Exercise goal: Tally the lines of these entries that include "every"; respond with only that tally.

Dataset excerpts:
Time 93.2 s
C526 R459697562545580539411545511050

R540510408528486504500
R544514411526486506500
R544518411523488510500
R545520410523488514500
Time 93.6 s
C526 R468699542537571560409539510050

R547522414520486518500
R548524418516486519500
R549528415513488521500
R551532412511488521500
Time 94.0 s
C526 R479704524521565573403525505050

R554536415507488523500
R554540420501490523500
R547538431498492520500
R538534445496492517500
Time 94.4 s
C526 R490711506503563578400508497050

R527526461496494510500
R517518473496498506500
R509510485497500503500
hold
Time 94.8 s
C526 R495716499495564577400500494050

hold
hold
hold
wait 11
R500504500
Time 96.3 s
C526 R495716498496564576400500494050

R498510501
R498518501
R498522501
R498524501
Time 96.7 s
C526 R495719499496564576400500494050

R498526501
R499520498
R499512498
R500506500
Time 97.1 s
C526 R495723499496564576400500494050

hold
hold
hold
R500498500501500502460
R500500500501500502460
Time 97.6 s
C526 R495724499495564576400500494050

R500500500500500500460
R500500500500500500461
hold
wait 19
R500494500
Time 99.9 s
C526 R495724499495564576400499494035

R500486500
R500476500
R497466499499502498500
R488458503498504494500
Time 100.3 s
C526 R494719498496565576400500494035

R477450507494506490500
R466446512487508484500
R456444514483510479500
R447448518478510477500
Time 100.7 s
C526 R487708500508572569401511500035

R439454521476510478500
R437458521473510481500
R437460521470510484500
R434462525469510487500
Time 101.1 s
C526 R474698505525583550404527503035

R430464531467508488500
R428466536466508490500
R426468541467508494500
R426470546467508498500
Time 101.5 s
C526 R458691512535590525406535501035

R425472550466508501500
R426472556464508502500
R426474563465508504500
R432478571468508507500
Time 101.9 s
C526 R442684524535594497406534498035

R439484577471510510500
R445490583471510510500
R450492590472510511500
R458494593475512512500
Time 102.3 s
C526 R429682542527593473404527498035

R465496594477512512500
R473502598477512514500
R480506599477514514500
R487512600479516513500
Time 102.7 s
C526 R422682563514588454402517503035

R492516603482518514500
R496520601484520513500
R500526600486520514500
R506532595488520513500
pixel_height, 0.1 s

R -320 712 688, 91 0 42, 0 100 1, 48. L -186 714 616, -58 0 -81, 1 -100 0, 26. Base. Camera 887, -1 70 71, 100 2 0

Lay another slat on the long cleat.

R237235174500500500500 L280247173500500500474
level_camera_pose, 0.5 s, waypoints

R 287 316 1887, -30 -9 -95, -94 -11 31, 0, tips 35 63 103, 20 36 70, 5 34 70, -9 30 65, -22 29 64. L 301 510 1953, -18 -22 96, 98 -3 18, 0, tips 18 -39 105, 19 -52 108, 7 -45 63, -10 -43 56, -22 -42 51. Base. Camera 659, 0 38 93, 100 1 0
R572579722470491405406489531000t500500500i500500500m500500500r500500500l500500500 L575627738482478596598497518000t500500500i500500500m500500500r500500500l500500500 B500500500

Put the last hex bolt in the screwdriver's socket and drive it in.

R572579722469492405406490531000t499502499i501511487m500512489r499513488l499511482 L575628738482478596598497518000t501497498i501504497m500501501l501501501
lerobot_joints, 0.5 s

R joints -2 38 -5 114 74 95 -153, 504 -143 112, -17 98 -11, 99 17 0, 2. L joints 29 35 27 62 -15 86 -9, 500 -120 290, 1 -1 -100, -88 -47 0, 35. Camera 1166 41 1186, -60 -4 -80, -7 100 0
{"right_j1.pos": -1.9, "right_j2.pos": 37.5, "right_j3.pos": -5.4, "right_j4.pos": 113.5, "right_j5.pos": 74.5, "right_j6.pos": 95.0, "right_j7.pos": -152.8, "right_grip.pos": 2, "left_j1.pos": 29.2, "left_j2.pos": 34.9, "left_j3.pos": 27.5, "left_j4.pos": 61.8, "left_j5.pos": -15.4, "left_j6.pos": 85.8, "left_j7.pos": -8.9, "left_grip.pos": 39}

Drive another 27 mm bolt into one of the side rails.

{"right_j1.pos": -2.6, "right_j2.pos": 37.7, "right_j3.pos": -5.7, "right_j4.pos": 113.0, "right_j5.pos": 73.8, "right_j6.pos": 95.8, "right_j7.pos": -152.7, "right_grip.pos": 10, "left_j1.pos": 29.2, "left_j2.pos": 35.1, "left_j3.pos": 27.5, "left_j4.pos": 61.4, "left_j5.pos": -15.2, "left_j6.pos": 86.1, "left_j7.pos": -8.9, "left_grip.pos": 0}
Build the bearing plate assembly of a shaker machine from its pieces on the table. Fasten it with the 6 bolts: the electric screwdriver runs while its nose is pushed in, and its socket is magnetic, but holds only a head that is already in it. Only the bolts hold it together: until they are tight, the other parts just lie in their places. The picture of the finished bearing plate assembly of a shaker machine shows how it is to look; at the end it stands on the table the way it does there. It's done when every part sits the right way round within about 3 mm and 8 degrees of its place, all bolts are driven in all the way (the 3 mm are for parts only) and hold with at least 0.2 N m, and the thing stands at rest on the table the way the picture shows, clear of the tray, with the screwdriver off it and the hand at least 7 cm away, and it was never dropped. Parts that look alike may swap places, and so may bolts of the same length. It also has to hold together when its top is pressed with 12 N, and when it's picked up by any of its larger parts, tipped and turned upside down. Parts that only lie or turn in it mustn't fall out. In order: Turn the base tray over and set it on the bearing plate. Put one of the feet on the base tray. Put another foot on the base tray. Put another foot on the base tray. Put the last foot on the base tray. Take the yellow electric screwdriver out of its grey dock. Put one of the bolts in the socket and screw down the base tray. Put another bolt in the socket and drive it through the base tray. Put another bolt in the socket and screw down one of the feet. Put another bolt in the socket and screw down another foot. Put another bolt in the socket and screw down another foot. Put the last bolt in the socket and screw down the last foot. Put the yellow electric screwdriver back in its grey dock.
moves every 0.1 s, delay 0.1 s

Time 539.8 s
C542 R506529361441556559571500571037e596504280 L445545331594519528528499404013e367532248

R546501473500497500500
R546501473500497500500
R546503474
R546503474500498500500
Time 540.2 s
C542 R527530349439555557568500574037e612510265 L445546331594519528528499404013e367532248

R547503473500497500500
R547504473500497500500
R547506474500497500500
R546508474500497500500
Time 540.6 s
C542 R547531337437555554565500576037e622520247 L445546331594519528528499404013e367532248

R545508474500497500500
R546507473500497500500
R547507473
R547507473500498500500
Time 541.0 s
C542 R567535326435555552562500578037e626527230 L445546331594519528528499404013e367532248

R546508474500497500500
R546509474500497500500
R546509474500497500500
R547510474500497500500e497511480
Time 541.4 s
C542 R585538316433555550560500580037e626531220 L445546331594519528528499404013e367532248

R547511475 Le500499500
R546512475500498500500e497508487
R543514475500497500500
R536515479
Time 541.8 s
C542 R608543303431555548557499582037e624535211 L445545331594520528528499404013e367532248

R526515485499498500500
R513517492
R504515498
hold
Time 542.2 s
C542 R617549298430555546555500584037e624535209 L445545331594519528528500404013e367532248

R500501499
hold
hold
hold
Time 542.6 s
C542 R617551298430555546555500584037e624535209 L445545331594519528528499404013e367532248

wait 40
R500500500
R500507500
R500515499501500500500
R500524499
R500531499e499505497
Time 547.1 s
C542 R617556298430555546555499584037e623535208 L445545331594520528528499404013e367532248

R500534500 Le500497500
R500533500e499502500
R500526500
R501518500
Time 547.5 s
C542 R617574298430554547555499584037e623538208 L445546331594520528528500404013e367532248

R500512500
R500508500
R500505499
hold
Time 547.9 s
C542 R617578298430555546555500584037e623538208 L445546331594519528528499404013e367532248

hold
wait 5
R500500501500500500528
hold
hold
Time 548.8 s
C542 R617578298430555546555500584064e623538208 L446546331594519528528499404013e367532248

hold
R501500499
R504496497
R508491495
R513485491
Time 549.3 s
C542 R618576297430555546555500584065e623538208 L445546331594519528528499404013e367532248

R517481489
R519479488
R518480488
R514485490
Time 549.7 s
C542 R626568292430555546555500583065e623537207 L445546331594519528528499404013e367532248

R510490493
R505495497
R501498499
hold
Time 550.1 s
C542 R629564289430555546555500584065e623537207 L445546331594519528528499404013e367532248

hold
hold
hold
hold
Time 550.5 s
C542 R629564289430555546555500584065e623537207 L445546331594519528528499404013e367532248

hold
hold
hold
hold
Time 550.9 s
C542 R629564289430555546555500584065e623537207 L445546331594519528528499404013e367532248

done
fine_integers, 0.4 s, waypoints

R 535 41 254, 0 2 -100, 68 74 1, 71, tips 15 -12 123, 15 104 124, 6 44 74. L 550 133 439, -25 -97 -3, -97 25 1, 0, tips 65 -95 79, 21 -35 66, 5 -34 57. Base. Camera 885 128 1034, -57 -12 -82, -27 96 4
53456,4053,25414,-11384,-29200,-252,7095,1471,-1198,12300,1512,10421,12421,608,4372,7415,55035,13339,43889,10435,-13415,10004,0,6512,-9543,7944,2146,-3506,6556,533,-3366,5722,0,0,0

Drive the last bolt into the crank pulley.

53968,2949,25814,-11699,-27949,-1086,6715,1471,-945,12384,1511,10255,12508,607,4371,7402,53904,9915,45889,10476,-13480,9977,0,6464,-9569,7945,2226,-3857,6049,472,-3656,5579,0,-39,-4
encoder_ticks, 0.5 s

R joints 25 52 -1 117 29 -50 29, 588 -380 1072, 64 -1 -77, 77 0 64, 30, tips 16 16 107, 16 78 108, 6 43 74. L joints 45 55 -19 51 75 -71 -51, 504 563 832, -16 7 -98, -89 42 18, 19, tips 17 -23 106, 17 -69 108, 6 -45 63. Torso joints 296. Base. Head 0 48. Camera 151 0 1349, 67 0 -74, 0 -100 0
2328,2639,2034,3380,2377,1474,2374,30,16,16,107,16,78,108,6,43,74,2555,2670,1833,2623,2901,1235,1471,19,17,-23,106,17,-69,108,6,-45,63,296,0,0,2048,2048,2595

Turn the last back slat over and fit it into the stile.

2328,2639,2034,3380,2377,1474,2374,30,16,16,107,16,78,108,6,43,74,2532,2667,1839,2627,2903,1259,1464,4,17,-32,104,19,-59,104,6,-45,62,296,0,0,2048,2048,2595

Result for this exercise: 2